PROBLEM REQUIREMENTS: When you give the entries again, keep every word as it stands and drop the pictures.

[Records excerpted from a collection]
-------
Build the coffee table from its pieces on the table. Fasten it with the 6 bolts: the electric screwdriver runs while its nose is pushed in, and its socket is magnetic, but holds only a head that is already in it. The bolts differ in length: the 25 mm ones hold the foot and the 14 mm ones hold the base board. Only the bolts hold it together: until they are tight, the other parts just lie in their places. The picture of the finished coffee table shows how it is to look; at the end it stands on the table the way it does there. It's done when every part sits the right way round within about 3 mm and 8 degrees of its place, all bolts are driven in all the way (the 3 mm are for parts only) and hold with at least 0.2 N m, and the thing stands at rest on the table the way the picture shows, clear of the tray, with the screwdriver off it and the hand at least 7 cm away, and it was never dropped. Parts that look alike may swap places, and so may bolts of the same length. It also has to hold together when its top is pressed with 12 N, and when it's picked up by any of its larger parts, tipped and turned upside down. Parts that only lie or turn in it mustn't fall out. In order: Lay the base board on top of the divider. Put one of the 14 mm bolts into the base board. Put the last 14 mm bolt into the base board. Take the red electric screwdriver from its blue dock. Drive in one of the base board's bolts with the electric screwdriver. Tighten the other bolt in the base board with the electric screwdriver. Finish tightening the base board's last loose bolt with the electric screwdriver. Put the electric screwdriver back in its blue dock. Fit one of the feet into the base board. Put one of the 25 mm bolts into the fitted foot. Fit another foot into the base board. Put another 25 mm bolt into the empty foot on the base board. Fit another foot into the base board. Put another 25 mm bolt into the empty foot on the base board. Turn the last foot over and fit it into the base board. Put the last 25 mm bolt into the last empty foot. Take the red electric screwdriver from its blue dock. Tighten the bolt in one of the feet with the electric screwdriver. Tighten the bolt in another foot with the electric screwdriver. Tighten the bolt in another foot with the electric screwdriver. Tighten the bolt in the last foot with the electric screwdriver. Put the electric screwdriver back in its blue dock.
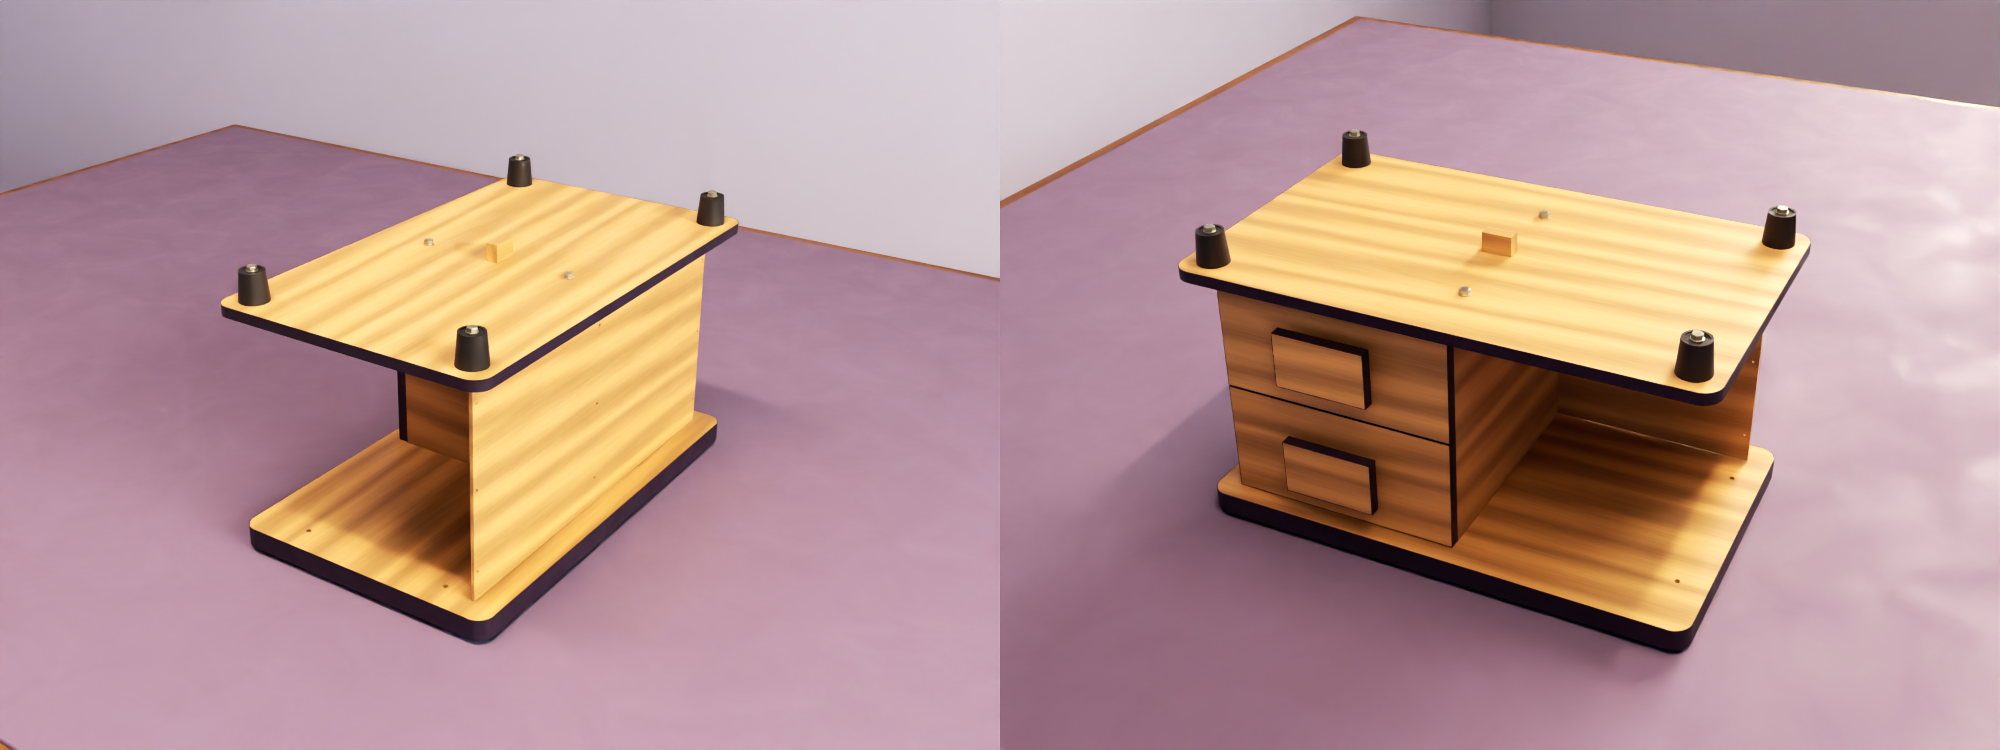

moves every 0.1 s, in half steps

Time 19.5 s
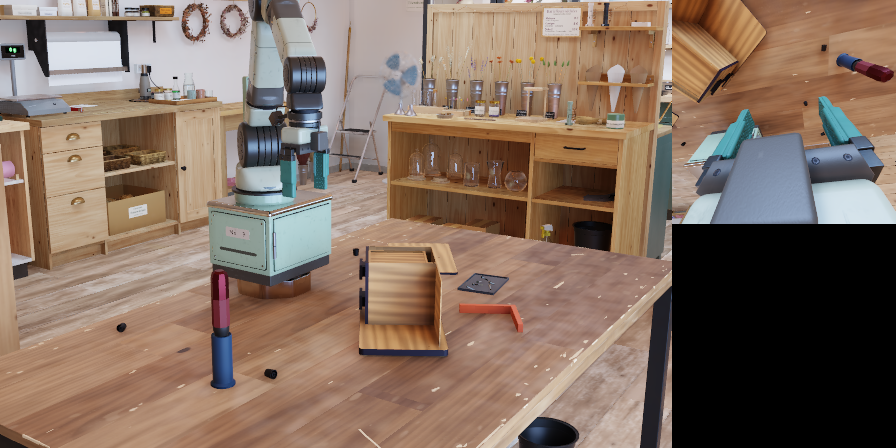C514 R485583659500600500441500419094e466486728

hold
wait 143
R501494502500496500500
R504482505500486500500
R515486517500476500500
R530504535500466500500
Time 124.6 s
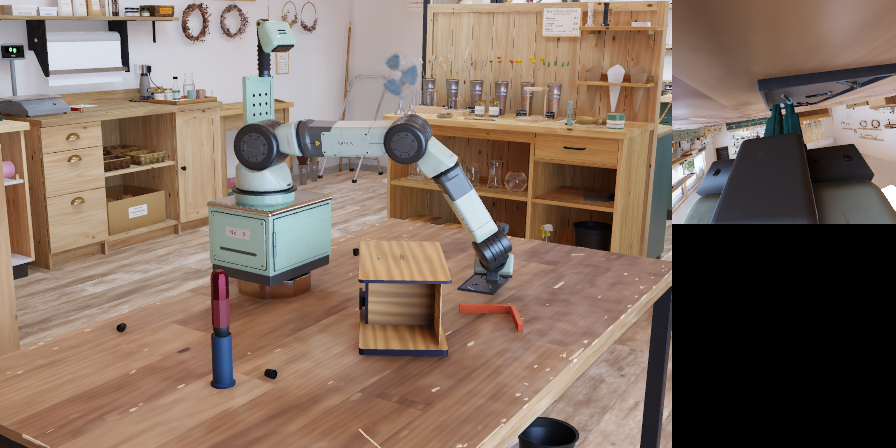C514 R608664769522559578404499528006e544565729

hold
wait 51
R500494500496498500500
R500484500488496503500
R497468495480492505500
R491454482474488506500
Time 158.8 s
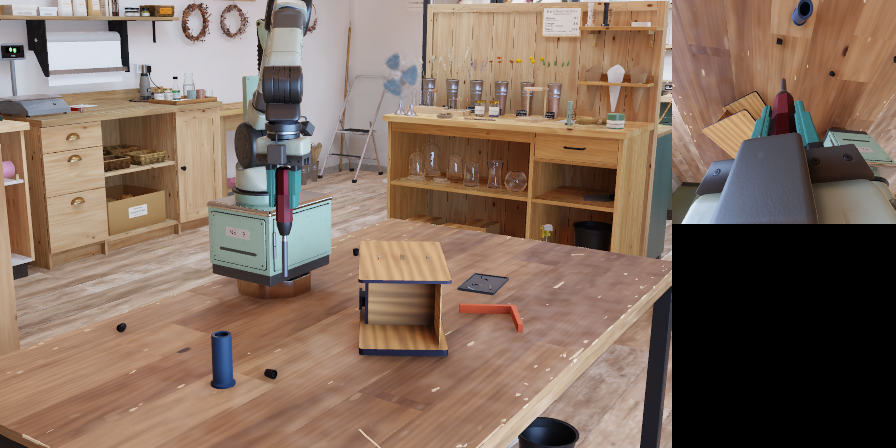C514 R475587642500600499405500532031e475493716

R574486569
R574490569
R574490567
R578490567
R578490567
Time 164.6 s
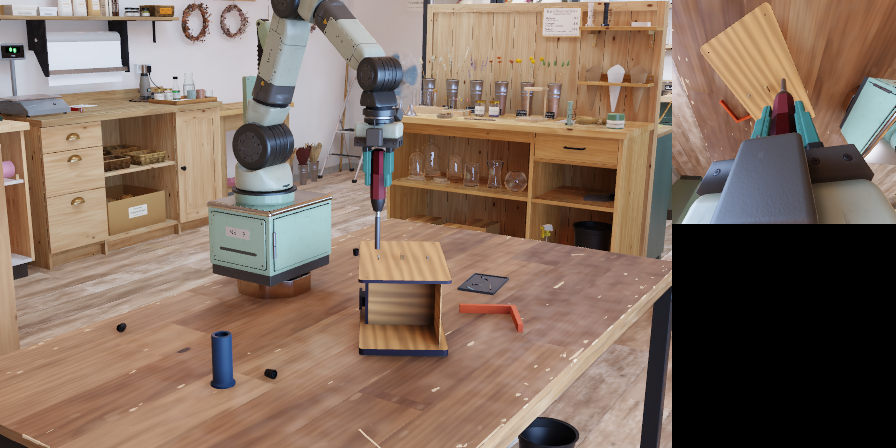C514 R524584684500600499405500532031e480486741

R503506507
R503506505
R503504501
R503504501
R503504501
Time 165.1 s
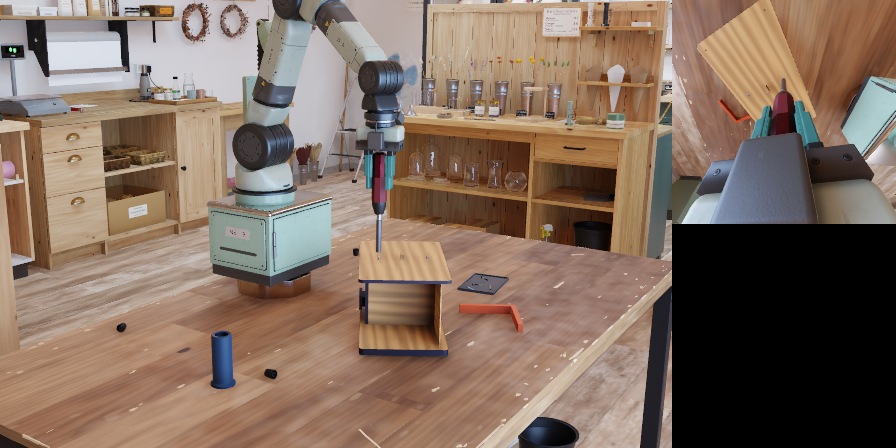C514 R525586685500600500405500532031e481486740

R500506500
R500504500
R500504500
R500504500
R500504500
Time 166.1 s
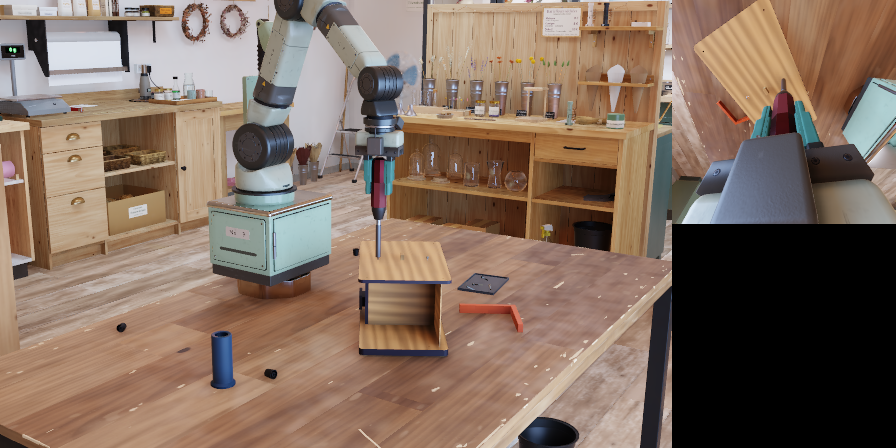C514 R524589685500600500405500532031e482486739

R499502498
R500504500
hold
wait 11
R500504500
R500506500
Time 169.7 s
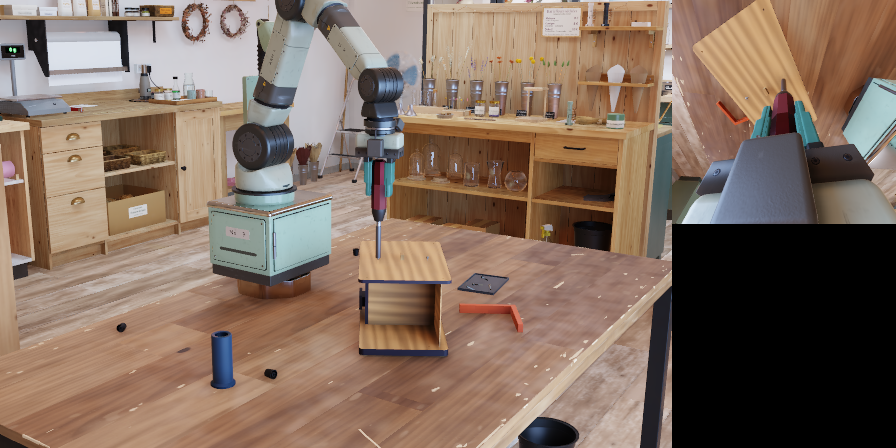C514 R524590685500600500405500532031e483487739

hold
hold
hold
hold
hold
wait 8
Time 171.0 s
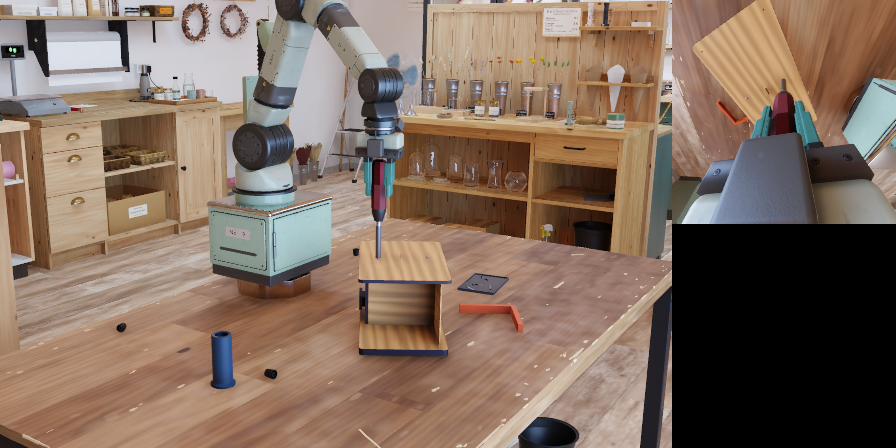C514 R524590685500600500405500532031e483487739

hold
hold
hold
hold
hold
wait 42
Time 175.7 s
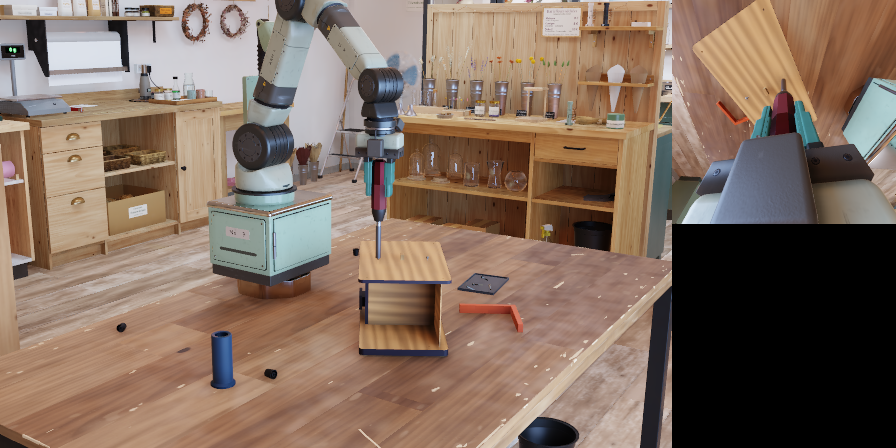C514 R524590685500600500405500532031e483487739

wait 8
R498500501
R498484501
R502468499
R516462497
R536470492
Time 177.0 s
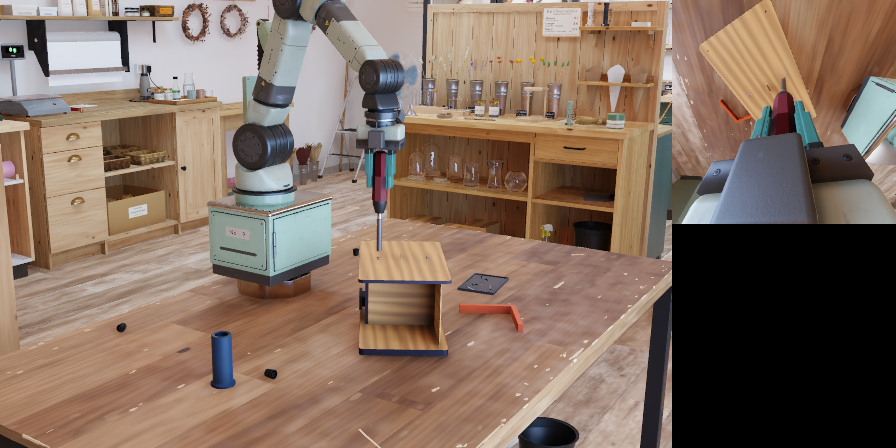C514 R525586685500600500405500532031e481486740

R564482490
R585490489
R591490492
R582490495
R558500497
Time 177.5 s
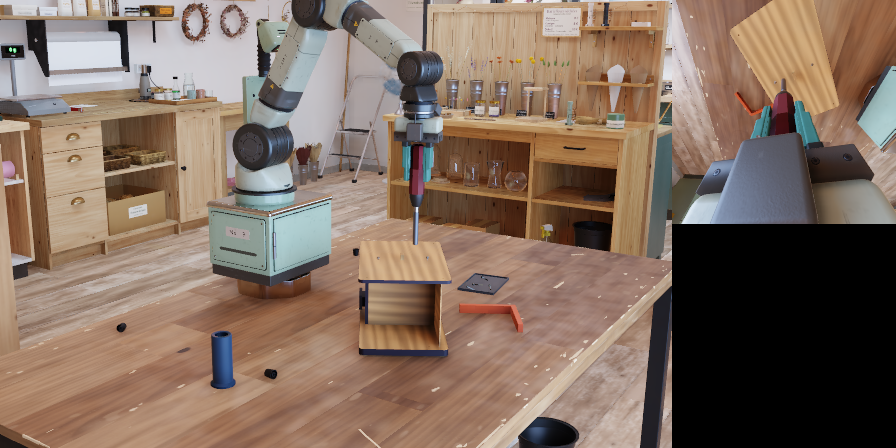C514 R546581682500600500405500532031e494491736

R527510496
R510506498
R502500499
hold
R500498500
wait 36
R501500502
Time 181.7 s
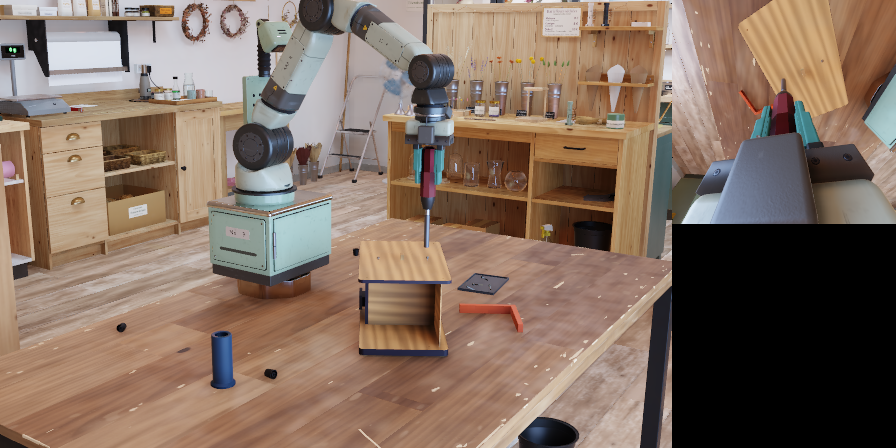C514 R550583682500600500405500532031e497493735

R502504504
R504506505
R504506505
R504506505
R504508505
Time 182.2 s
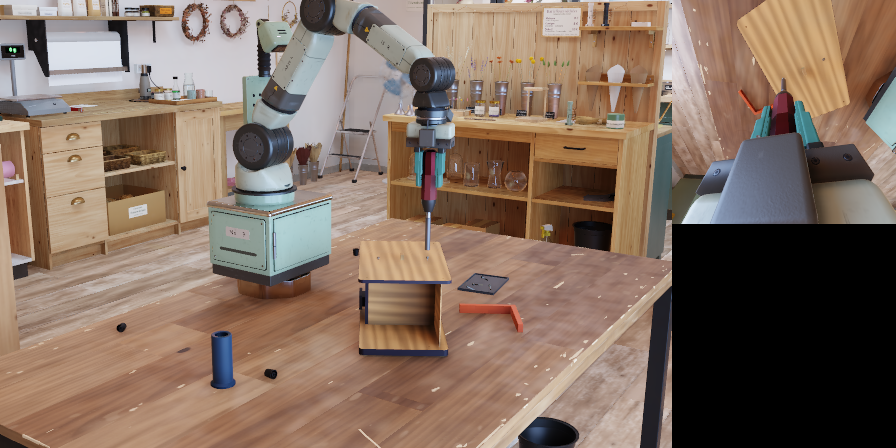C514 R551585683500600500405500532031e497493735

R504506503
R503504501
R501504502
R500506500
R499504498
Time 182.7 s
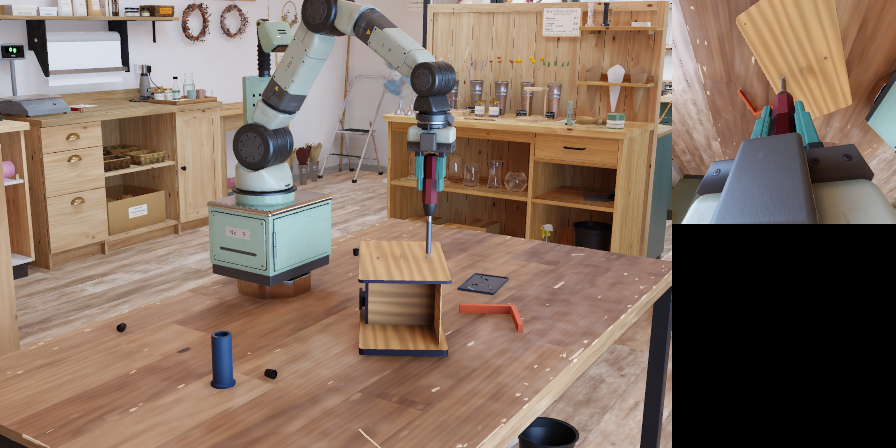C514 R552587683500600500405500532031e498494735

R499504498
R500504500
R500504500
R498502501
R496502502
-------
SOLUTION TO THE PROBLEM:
Build the coffee table from its pieces on the table. Fasten it with the 6 bolts: the electric screwdriver runs while its nose is pushed in, and its socket is magnetic, but holds only a head that is already in it. The bolts differ in length: the 25 mm ones hold the foot and the 14 mm ones hold the base board. Only the bolts hold it together: until they are tight, the other parts just lie in their places. The picture of the finished coffee table shows how it is to look; at the end it stands on the table the way it does there. It's done when every part sits the right way round within about 3 mm and 8 degrees of its place, all bolts are driven in all the way (the 3 mm are for parts only) and hold with at least 0.2 N m, and the thing stands at rest on the table the way the picture shows, clear of the tray, with the screwdriver off it and the hand at least 7 cm away, and it was never dropped. Parts that look alike may swap places, and so may bolts of the same length. It also has to hold together when its top is pressed with 12 N, and when it's picked up by any of its larger parts, tipped and turned upside down. Parts that only lie or turn in it mustn't fall out. In order: Lay the base board on top of the divider. Put one of the 14 mm bolts into the base board. Put the last 14 mm bolt into the base board. Take the red electric screwdriver from its blue dock. Drive in one of the base board's bolts with the electric screwdriver. Tighten the other bolt in the base board with the electric screwdriver. Finish tightening the base board's last loose bolt with the electric screwdriver. Put the electric screwdriver back in its blue dock. Fit one of the feet into the base board. Put one of the 25 mm bolts into the fitted foot. Fit another foot into the base board. Put another 25 mm bolt into the empty foot on the base board. Fit another foot into the base board. Put another 25 mm bolt into the empty foot on the base board. Turn the last foot over and fit it into the base board. Put the last 25 mm bolt into the last empty foot. Take the red electric screwdriver from its blue dock. Tighten the bolt in one of the feet with the electric screwdriver. Tighten the bolt in another foot with the electric screwdriver. Tighten the bolt in another foot with the electric screwdriver. Tighten the bolt in the last foot with the electric screwdriver. Put the electric screwdriver back in its blue dock.

moves every 0.1 s, in half steps

Time 19.5 s
C514 R485583659500600500441500419094e466486728

hold
wait 143
R501494502500496500500
R504482505500486500500
R515486517500476500500
R530504535500466500500
Time 124.6 s
C514 R608664769522559578404499528006e544565729

hold
wait 51
R500494500496498500500
R500484500488496503500
R497468495480492505500
R491454482474488506500
Time 158.8 s
C514 R475587642500600499405500532031e475493716

R574486569
R574490569
R574490567
R578490567
R578490567
Time 164.6 s
C514 R524584684500600499405500532031e480486741

R503506507
R503506505
R503504501
R503504501
R503504501
Time 165.1 s
C514 R525586685500600500405500532031e481486740

R500506500
R500504500
R500504500
R500504500
R500504500
Time 166.1 s
C514 R524589685500600500405500532031e482486739

R499502498
R500504500
hold
wait 11
R500504500
R500506500
Time 169.7 s
C514 R524590685500600500405500532031e483487739

hold
hold
hold
hold
hold
wait 8
Time 171.0 s
C514 R524590685500600500405500532031e483487739

hold
hold
hold
hold
hold
wait 42
Time 175.7 s
C514 R524590685500600500405500532031e483487739

wait 8
R498500501
R498484501
R502468499
R516462497
R536470492
Time 177.0 s
C514 R525586685500600500405500532031e481486740

R564482490
R585490489
R591490492
R582490495
R558500497
Time 177.5 s
C514 R546581682500600500405500532031e494491736

R527510496
R510506498
R502500499
hold
R500498500
wait 36
R501500502
Time 181.7 s
C514 R550583682500600500405500532031e497493735

R502504504
R504506505
R504506505
R504506505
R504508505
Time 182.2 s
C514 R551585683500600500405500532031e497493735

R504506503
R503504501
R501504502
R500506500
R499504498
Time 182.7 s
C514 R552587683500600500405500532031e498494735

R499504498
R500504500
R500504500
R498502501
R496502502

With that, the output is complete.